上方追究起来,他作为此次带头来到展览室进行实地教学的老师,能逃得脱罪责?
最最关键的,徐骁还不是本校学生,作为老师的他得负更多责任!
“啧啧,徐骁同学,我发现我是越来越佩服你了啊!”魏林峰拍手称赞,“价值连城的夏商周时期的玉器,你说摔就摔了,这份勇气,我魏林峰甘拜下风!”
说完,他表情夸张地对着徐骁来了个九十度鞠躬,浓浓的讽刺意味。
其他人先后回过神来,全是一副可怜人果然就有可恨处的冷眼旁观姿态。
“徐骁,你脑子抽风了吗?你当这玉器是赝品?”陈渔声音冰冷道。
本来说,这事徐骁闹得再大,也不关他们的事,但上面追究起来,就算能够证明徐骁不是故意损坏,也指定要赔付一大笔天文数字。
钱从哪来?不还得李思念掏腰包么?
李思念的钱从哪来?不还得找家里人要么?
以李思念的处境,家里人未必肯帮她,可就算这样李思念也不会放弃,那么最终受苦受累受辱的还是李思念!
此刻的陈渔,连杀了徐骁的心都有了。
“就是赝品他也赔不起!”骚气女生幸灾乐祸道。
“不是赝品。”徐骁认真道:“杨丝丝同学说的没错,这玉器正是出自商朝,它状似蝉形,上面血丝连绵,且拥有商时期最顶尖的立体玉雕工艺,应该是当时某位贵族人物的陪葬品,用价值连城来形容并不为过。”
“你知道还敢摔!”徐老师手掌用力拍打那介绍牌。
众人下意识看去,不由大为吃惊!
上面的介绍竟跟徐骁所说的极其相似,除了文字结构不同,内容本质完全一样!
“我有我的理由。”徐骁淡淡道:“非摔不可!”
都这个时候了,还不知道事情大条?这么牛批的吗?
众人如看煞!
徐老师已经气得浑身发抖。
这时外面冲进来两个保安,门口也被十几个手持器械的保安堵死。
“此人故意损坏国家文物,把他抓起来!”徐老师厉声怒喝。
“我跟你们走。”徐骁拍拍李思念的肩膀,示意她不要担心,信步迎向两名保安。
徐骁就这么被带走了。
一同离开的还有徐老师,他需要去配合调查指证。
其他人随后被遣出展览室。
杨丝丝离开展览室时,感觉手心发烫,下意识回头看向那青铜古剑。
“丝丝,怎么了?”王绍虎问道。
“没事。”杨丝丝摇头,走出展览室。
博物楼外,这帮人三五成群,聚在一起讨论刚才的事。
说是讨论,不如说是调侃嘲讽,大多都是幸灾乐祸。
倒不是说徐骁生来招人厌恶,而是徐骁仆人的身份,和他们同坐在有着“贵族班”之称的教室里,让他们感觉就好像一条恶心的虫子在身上爬,浑身里里外外都不自在。
这是多数人的反应。
少数人无谓徐骁仆人的身份,只是徐骁驳斥徐老师授课内容浅薄,并接连表现出来的丰富的考古学知识底蕴,让他们感到脸上无光。

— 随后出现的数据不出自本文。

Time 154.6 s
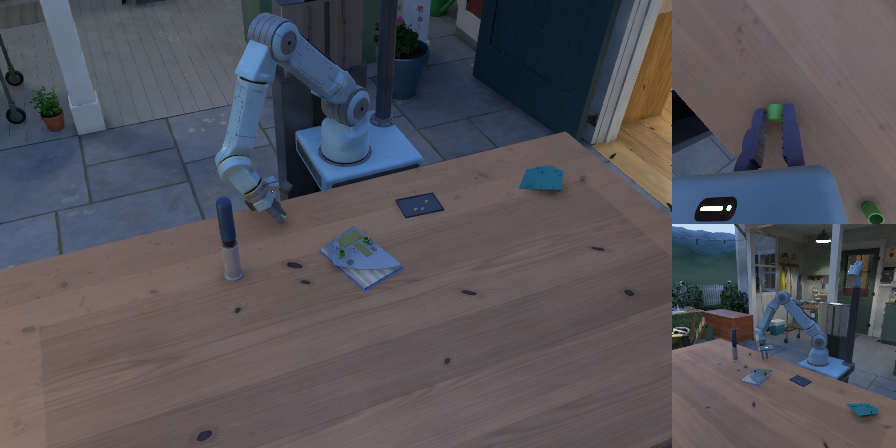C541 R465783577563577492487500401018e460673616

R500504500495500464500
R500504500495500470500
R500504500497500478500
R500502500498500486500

他们是大少千金,从小就有着优越的成长环境,有看不完的书,能接触到普通人接触不到的人物事。
而表现在外的,就是丰富的见识,开阔的思维,优秀的学习成绩。
可如今一个没上过学的杂工,竟然靠自学在专业知识储备上碾压他们,这让他们脸上火辣辣的疼。
如果徐骁因为此事锒铛入狱,他们一定会很高兴。
王绍虎、魏林峰、骚气女生等人,就是属于后者。
“思念,你怎么会摊上这么个愚蠢至极的废物?”陈渔道。
“骁哥不愚蠢,也不是废物。”李思念做哑语。
“还说不愚蠢?”陈渔恨铁不成钢,“如果他说失手损坏,这么一来不触犯刑法,顶多就是按价赔偿,即便钱多了点,但事情还在可控范围内。现在好了,他在里边公然说非摔不可,监控全拍下来了,即便你要帮他也没办法了吧?”

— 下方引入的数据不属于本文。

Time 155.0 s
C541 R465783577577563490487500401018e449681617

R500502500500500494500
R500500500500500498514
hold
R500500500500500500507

“反正我相信骁哥。”李思念比划道,面色坚定,心里头却有点慌,陈渔说的她都懂。
“陈渔,你就少操心了。”魏林峰呵呵笑道:“那么贵重的文物被毁,学校不起诉才怪,故意损毁文物罪,够那小子蹲好多年了。”
众人冷笑。
……
经过几番折转,此时,校长办公室内。
材质为黑檀木的办公桌上,铺着一张宣纸。
徐骁站在桌前,挥斥方遒。
“太师父,喝茶。我私藏的龙井,去年春节一个在外面混出成绩的学生孝敬我的,一直没敢喝,专门留给您呢。”

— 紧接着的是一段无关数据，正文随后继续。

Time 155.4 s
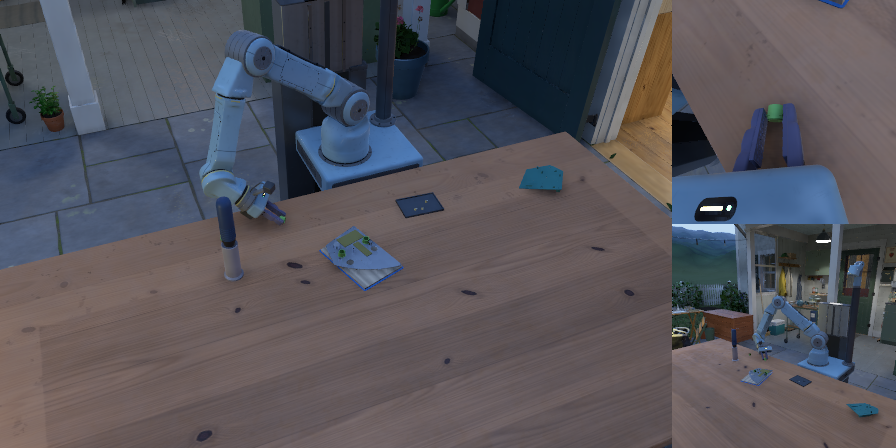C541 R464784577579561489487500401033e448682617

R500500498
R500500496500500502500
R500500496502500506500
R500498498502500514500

一个头发黑白相间的老人恭恭敬敬端来一杯茶水,轻轻放在桌上,忍不住苦声道:“太师父,二十年不见,您去哪儿了?小凉等得您好苦啊!”
这位南部大学校长,官至副省部级,在社会上举足轻重的大人物,此刻竟在徐骁这个二十岁的年轻人面前毕恭毕敬自称小凉,实在是有些滑稽。